The crucial portion of the Filter Specifications form is a set of five rows of Variable-Operator-Value items. Variable is a pull-down menu box that lets you select a variable from the dataset. The initial value is none meaning you are not using the row as part of the filtering specs. When xtract detects a value of user for this item in any row, it assumes the filtering specifications are finished (it won't check any later rows either.) The Operator item is also a pull-down menu that allows you to select a logical operator to be inserted between the selected variable and the constant value that you need to enter in the Value text entry box (the third column.) Figure 4 shows a sample of this section of the form, after it has been "filled out". We are still working here in the popests.mocom96 dataset from our previous example. We got POP90 to appear in the first-column box by clicking on the pull-down menu there and then selecting (clicking on) the POP90 item in that drop-down list. Similarly, we caused Greater Than or Equal to (>=) to appear in the 2nd-column box by using that pull-down menu and clicking on the entry with this value. The "5000" value in the 3rd-column box we typed in. So what does this mean?

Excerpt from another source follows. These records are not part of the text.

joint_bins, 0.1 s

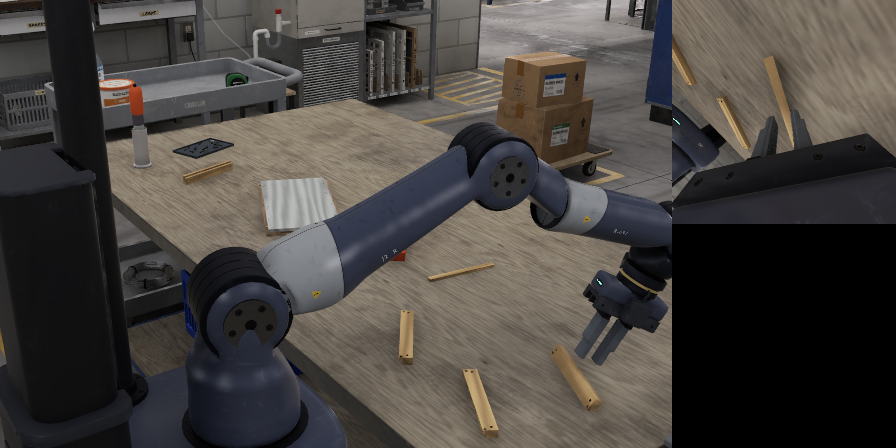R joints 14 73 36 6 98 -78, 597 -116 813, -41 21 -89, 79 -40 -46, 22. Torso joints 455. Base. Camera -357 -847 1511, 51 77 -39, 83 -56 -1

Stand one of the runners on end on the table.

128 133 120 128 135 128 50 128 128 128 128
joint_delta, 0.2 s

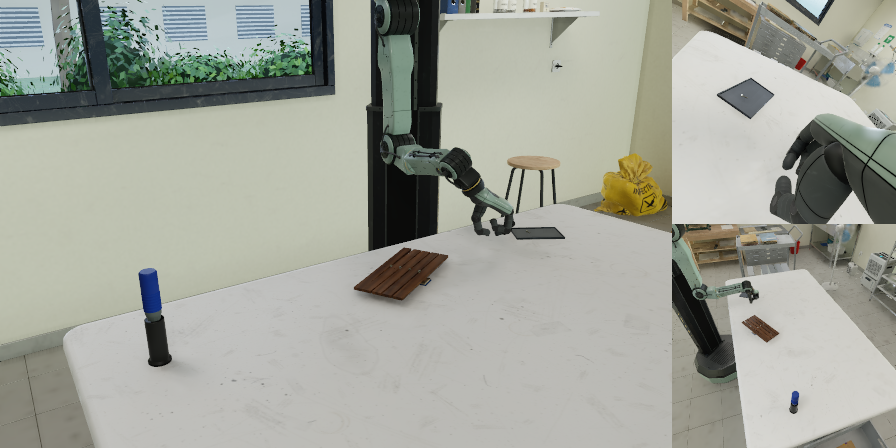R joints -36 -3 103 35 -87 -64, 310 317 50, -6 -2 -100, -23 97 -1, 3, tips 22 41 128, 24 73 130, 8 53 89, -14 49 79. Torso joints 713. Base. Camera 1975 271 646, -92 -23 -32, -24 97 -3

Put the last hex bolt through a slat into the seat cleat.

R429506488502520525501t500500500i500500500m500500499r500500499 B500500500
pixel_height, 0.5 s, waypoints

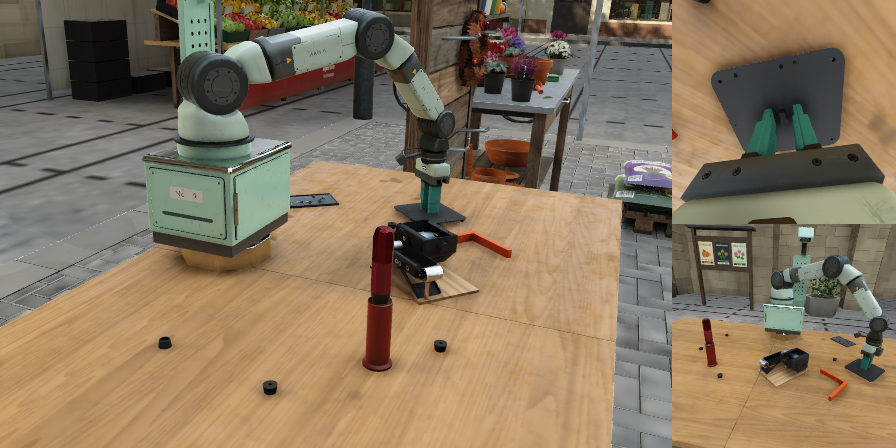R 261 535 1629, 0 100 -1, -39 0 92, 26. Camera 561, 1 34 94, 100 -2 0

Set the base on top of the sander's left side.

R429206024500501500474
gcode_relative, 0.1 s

It means that we only want observations for our extract that satisfy the logical condition we have specified: the value of variable pop90 must be at least 5000. Since we know, from a careful reading of the Hypercon report, that the pop90 variable contains the 1990 population of the area, that what we are really saying is we only want areas that had at least 5000 people living in them according to the 1990 census.

Separating the rows of this "filter specification table" you'll notice a set of 3 radio buttons labels: And, or and And Not. The And button is "pushed" (by default, and we have not altered that default value in our sample) saying that if we now specify another logical condition by filling out another row of the form, we'll want that condition to logically "anded" with the one that follows. In this example we did a similar sequence of points, clicks and typing to turn the second row into the logical condition saying that the change in population (variable POPCHANG) has to be more than 500 or we don't want to see it. Because we have anded the conditions, we have said to only give us observations where both conditions are met: the 1990 population is at least 5000 and the change is over 500.

Fig. 4 A Filled-Out Filter Specifications Form

Go ahead and see if you can replicate this filter screen and submit the screen. We entered a title in the box and then selected about 10 variables on the Variable Selection page. Figure 5 shows an example of what we saw when we browsed our report output file (after setting our fixed-font size to the smallest possible setting).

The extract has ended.